Толпа людей у насыпи не могла остаться незамеченной. Народу становилось все больше. Она лежала среди людей, не рассчитывая на помощь. Словно зверь, которого ранили на охоте и забыли добить. От водки она опьянела и теперь дремала. Стена страха, отделявшая от нее людей, была непреодолимой.
Время шло. Старая крестьянка уже успела сбегать домой и вернуться. Она с трудом переводила дыхание. Подойдя поближе, старуха вынула из-под платка жестяную кружку с молоком и хлеб. Потом наклонилась над раненой, быстро вложила то и другое ей в руки и отошла, чтобы издали взглянуть, будет ли женщина есть. И, только увидев двух прибывших из города полицейских, быстро пошла прочь, прикрывая лицо платком.
Остальные тоже разошлись. И только все тот же местный франт, который купил женщине водки и папирос, по-прежнему оставался с ней. Но она уже ни о чем его не просила.
На место происшествия подошли озабоченные полицейские. Постояли, поглядели, долго о чем-то советовались.
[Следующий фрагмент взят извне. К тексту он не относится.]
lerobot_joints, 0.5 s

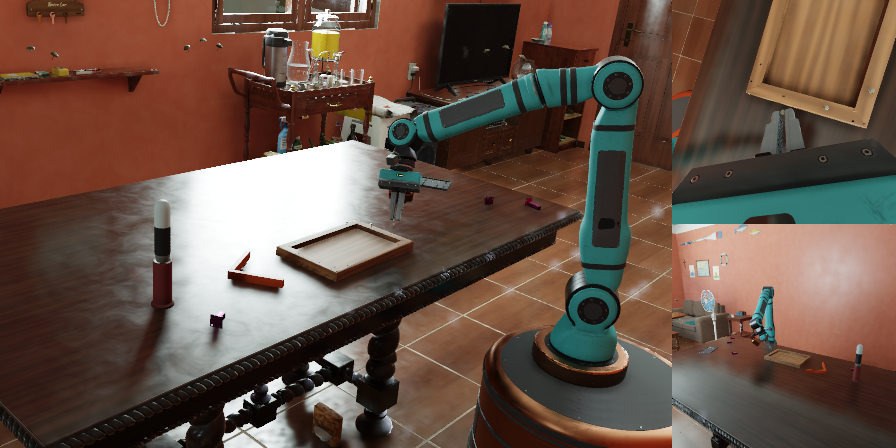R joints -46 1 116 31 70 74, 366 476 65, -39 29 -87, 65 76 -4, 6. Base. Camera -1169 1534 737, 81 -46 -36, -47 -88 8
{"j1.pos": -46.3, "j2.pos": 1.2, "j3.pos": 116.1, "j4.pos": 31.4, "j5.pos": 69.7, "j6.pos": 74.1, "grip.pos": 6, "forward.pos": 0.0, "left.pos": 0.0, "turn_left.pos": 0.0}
Женщина попросила, чтобы ее застрелили. Говорила тихо, в надежде, что делу не дадут огласки. Полицейские колебались.
Но вот ушли и они, шли медленно, останавливались, спорили. Так и не ясно было, чтo же они решат. Но выполнить ее просьбу они не захотели. Вместе с ними ушел и молодой человек. Тот самый, который принес женщине папиросы, долго возился с зажигалкой и которому она сказала, что один из убитых на опушке ее муж. Казалось, эти слова были ему неприятны.
Она взяла в руки кружку, хотела выпить молока, ко потом задумалась и поставила кружку обратно в траву.